Just say the word and we would have followed you anywhere. But you didn't. You came riding
on a flea-bitten mule of a thing, and no sooner did we practically crown you king than you
ticked off the temple big-shots with that number about rocks crying out. I'll tell you
what cries out, Jesus, my brother's blood cries out, that's what. What are you going to do
about that, and about a thousand other brothers? Then you
got all in a huff and tore up the temple market. I'll admit that felt kind of
good; I can't tell you how long I've resented the crooks in the courtyard. But it didn't
really help anything, did it? Then you start rambling on about John's baptism; well, he's
dead, where did his baptism get him? And you just kept going on and on and everybody who
listens to you is either mad enough to kill you or confused enough to write you off. Don't
you know any better? People tell me you might be the Messiah; well maybe you are, but you
don't seem to have many people skills.
Frankly, Jesus, I'm disappointed. I thought you'd do better. I expected you to do
better. I thought you might help fill this aching hole in my heart. I guess I'll just go
back to the brick oven and bake my life away. After all, I can deal with disappointment;
I've been there before.
Come to think of it, what burns me is that I'm angry and I don't like being angry
but I don't know how else I'm supposed to feel. I've been thinking about this a lot: I'm
angry, Jesus, because you leave me nowhere to stand. If I try to be as religious as
possible, that's not good enough for you. If I just sell out and kiss up to the Roman
soldiers -- well, I can't do that without betraying my brother. You don't want me to join
those nuts out in Qumran -- I can't do that and still pay taxes to Caesar, like you say.

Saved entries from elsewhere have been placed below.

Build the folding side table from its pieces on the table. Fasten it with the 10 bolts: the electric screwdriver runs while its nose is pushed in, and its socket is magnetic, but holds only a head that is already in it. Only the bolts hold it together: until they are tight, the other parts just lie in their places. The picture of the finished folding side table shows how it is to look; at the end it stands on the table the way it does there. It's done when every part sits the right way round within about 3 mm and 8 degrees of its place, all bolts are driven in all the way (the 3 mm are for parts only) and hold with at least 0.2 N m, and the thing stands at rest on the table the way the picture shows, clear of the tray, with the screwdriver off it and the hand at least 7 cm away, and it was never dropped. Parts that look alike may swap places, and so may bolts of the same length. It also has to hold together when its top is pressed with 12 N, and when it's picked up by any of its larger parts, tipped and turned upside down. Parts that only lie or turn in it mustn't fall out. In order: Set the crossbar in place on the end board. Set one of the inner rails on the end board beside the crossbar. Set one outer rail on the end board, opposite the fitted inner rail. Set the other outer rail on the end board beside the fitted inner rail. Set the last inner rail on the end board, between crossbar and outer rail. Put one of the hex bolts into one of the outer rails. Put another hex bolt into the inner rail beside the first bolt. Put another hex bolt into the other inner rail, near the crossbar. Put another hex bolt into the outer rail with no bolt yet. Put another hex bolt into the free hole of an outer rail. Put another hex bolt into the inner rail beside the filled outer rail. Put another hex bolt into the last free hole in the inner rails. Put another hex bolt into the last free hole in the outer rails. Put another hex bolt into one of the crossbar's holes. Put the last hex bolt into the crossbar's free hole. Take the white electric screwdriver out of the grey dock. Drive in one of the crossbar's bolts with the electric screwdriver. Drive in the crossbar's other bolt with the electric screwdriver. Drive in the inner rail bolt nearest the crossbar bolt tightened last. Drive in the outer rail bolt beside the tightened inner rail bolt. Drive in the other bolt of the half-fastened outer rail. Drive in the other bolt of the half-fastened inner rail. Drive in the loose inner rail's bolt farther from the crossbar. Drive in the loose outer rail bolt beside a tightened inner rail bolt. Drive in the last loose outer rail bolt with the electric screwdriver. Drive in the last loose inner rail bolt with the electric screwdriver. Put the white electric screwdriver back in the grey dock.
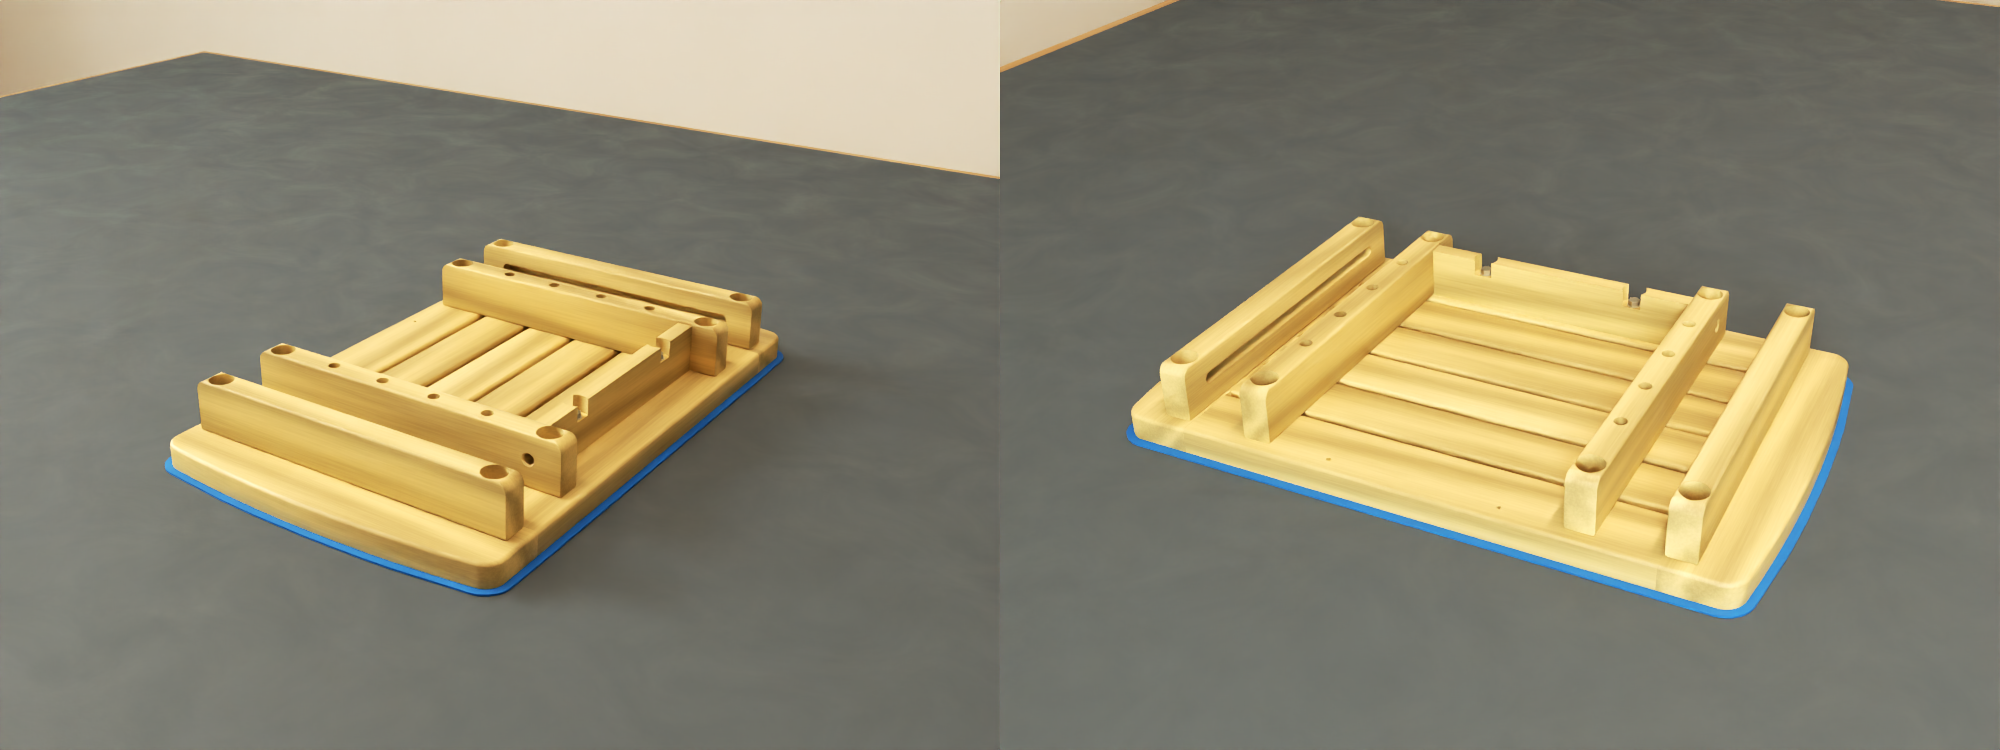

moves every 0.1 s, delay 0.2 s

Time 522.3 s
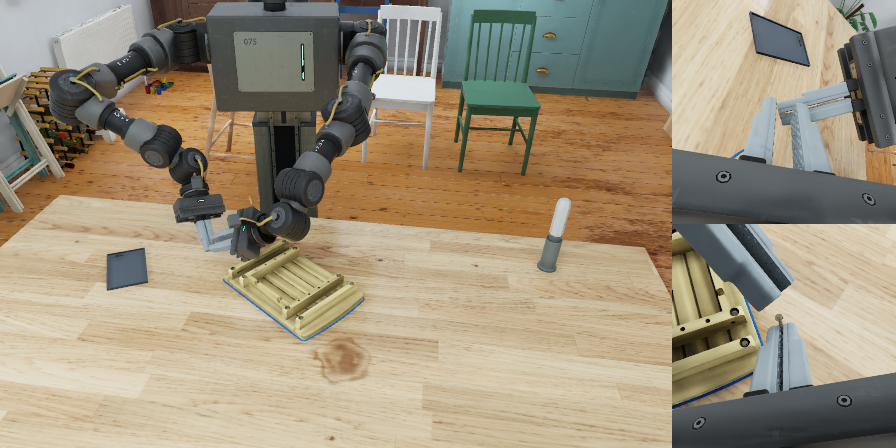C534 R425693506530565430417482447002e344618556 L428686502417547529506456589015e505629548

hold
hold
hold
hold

Besides, it's not my nature. And if I join the resistance and I get killed, then what will
happen to my father's name? I'm his last son. So what am I supposed to do? Sell my bakery
and give everything away and join up with your disciples? I don't think so.

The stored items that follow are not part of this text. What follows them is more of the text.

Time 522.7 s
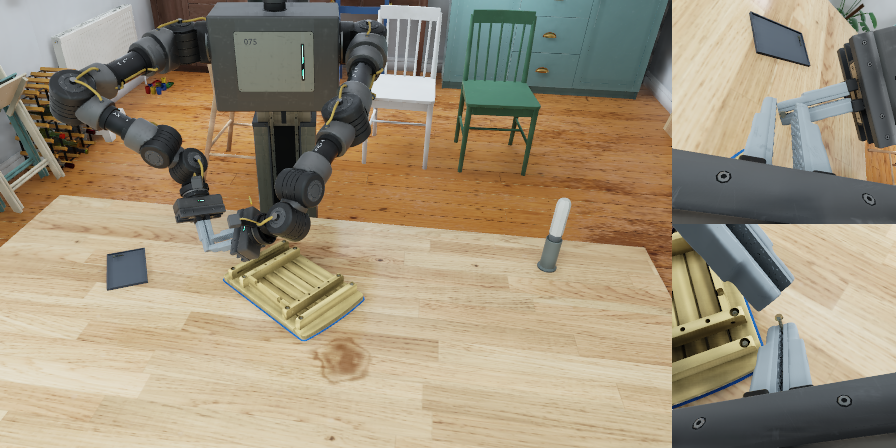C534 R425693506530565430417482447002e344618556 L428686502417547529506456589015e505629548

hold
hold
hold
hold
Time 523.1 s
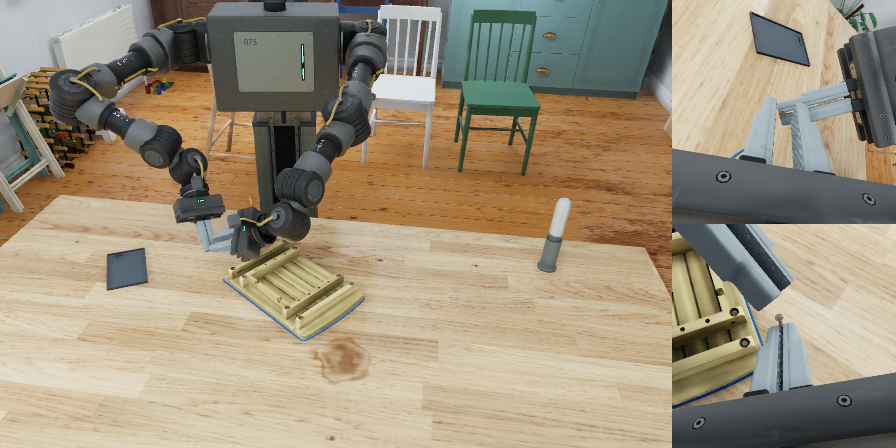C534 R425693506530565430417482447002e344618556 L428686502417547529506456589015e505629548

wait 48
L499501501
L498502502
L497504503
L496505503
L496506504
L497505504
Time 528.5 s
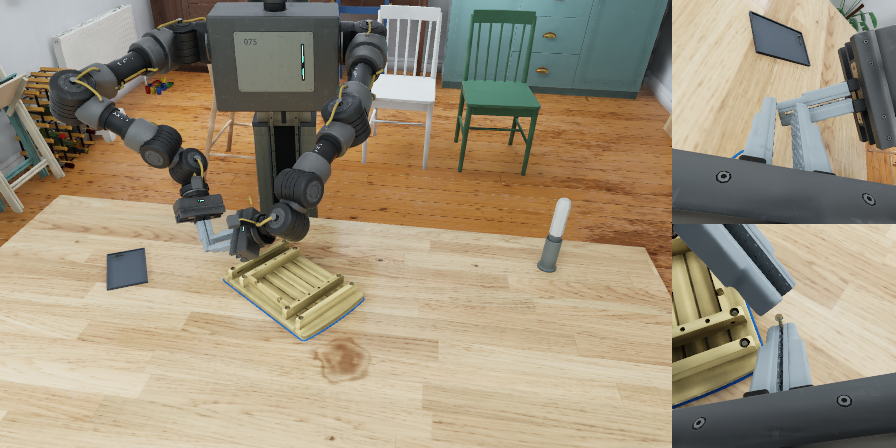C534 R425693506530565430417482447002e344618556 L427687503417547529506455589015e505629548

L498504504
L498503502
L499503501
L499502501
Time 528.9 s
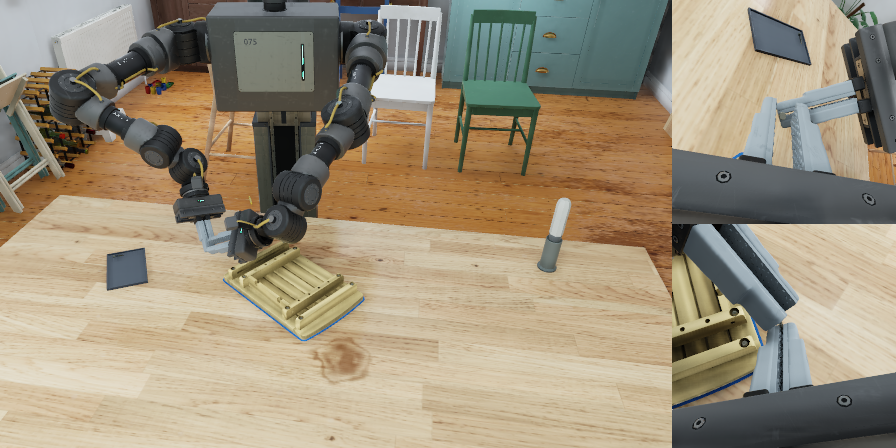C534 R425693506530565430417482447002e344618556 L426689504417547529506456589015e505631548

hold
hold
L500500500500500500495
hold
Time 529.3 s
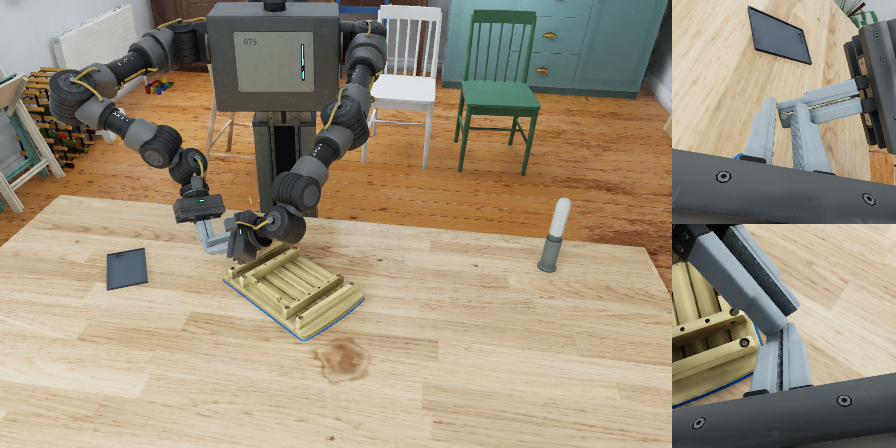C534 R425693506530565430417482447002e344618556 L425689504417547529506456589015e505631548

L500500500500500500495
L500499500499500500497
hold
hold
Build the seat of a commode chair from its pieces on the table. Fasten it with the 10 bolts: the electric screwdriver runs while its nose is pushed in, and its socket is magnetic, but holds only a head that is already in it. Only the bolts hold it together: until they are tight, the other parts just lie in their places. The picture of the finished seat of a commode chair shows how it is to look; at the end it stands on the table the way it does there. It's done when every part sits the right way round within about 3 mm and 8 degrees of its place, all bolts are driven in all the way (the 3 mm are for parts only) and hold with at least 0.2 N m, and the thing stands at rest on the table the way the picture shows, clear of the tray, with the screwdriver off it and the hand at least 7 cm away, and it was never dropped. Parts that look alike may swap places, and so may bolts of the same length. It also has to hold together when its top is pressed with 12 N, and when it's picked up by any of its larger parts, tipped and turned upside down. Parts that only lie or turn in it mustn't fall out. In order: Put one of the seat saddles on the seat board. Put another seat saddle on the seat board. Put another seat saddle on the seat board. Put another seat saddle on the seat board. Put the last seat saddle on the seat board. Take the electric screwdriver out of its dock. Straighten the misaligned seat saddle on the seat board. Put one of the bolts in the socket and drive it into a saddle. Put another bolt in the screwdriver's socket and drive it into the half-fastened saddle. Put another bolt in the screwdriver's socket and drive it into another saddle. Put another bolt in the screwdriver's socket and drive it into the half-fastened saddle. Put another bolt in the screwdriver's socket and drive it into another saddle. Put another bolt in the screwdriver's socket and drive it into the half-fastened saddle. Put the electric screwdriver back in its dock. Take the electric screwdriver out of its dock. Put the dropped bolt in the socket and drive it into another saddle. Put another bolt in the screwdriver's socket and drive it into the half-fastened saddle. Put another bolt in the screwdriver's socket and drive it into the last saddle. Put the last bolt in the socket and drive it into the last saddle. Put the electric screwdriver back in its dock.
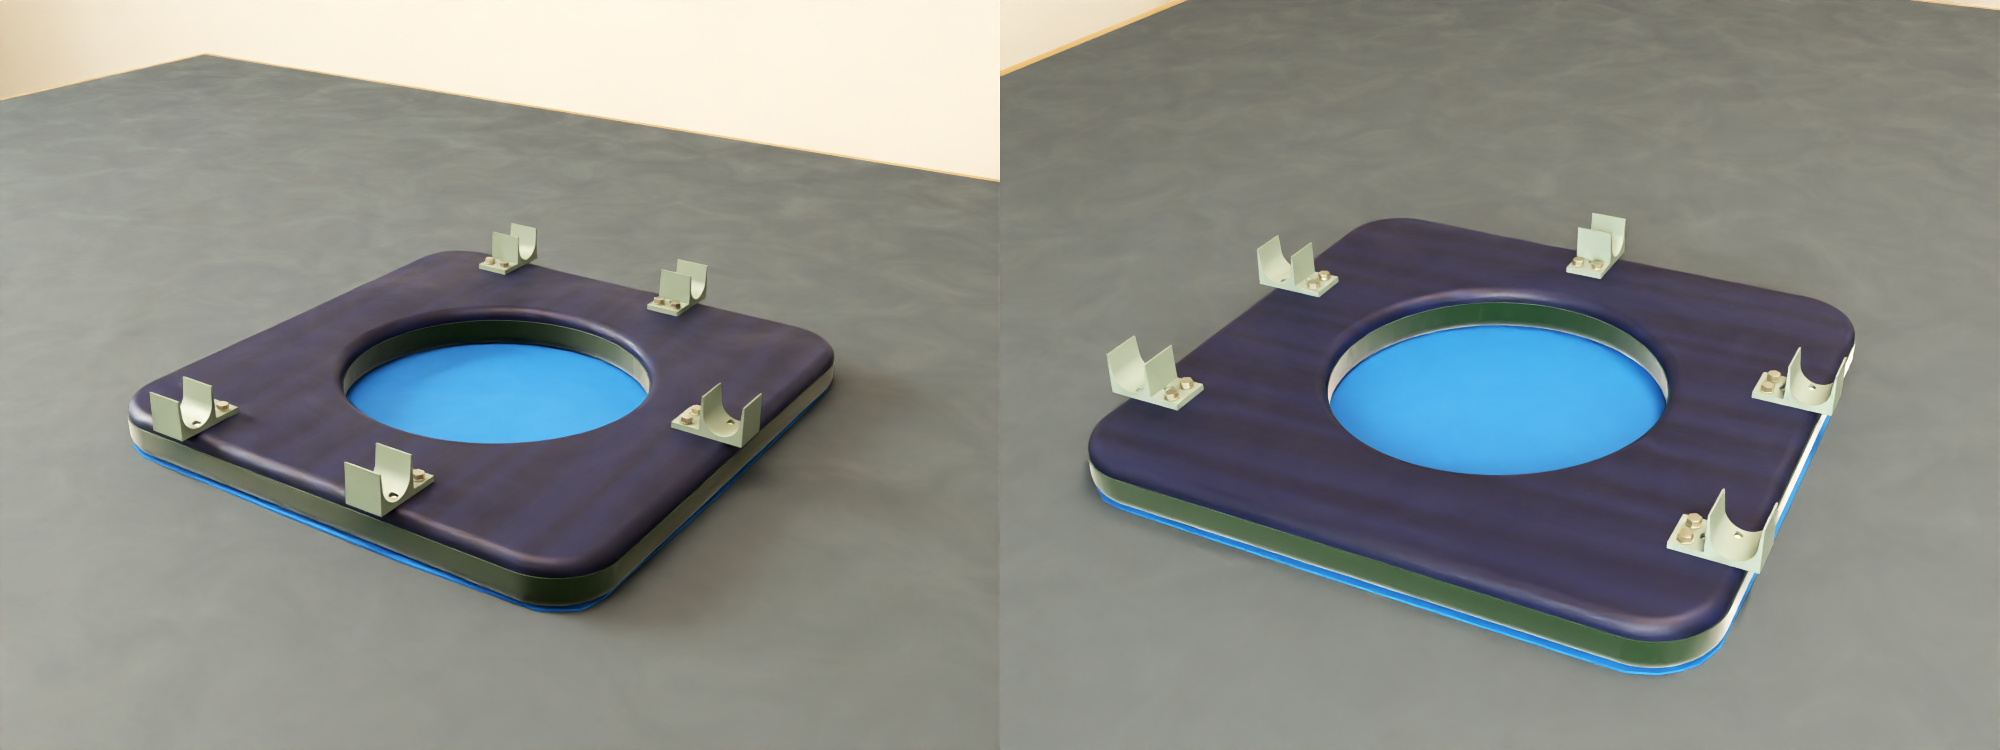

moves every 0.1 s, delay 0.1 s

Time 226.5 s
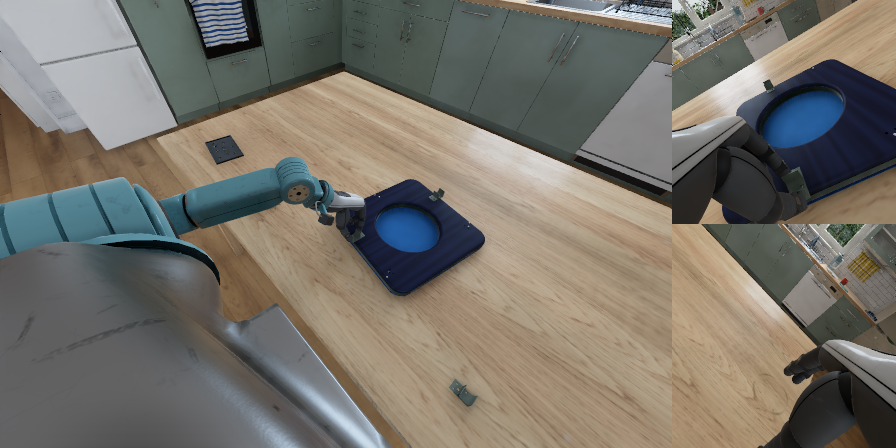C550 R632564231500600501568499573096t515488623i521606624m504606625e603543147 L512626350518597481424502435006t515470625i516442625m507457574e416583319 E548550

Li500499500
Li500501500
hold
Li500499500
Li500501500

Why should I? Why should I take a chance on you? So far as I can tell, you're just
another flash in the pan who got in over his head and now Caiaphas is calling you on the
carpet. Well, good for him. He may not be very charismatic, but at least he worked things
out so the kids would stop stealing my merchandise and bothering my good customers. At
least Caiaphas sent somebody to my brother's burial; I didn't see any of your disciples
This letter is getting long; I'm sorry about that. Maybe I can boil it down to
just a few words. On Sunday when you came riding into town on a donkey; everybody made a
big deal of what you were riding on. Well, didn't you realize that my heart was riding on
you, that my hopes were riding on your shoulders? And you let me down, and my brother, and
you don't leave me anywhere to stand. And I'd like to know what you have to say about
that. What are we supposed to do with you, Jesus? What are we going to do with you?

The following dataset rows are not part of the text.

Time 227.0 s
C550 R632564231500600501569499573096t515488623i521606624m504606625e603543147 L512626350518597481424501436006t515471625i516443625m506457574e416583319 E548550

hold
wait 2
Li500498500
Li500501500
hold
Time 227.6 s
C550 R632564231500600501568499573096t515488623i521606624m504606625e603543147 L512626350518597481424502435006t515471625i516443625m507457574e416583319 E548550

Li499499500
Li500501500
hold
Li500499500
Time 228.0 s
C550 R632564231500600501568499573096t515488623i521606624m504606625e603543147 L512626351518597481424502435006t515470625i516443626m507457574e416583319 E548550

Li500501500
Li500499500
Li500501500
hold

From a disappointed former follower,
Rev. Paul G. Janssen Pascack Reformed Church April 16, 2000 (Palm Sunday)
(A song I wrote to the tune of Veni Emmanuel -- copyrighted, but you can use it if
you email me at firstname.lastname@example.org)
Was Peter there that festal day, his hands held high as children cheered? Where
will he be just four days hence when Jesus' cause is mocked and jeered? His boldness
failed him then, we know; his spirit broke at rooster's crow.
Was Judas there among the throng, and adding up the price of betray'l? Where will
he be come Friday morn, when Jesus feels the cruel nail? He tried to cancel th'awful plan
and wipe the silver from his hands.
Did Pilate hear a distant roar that might spell his impending doom? Where will he
be on Saturday, when Christ lay lifeless in the tomb? He'd washed his hands, so slept
quite well while Jesus broke the bars of hell.
And are we numbered with the mob? Will we sleep well, betray, deny? Will we give
up on Jesus, too? Will we be shouting "Crucify!"? Or will we fin'lly understand
our names are graven on his wounded hands?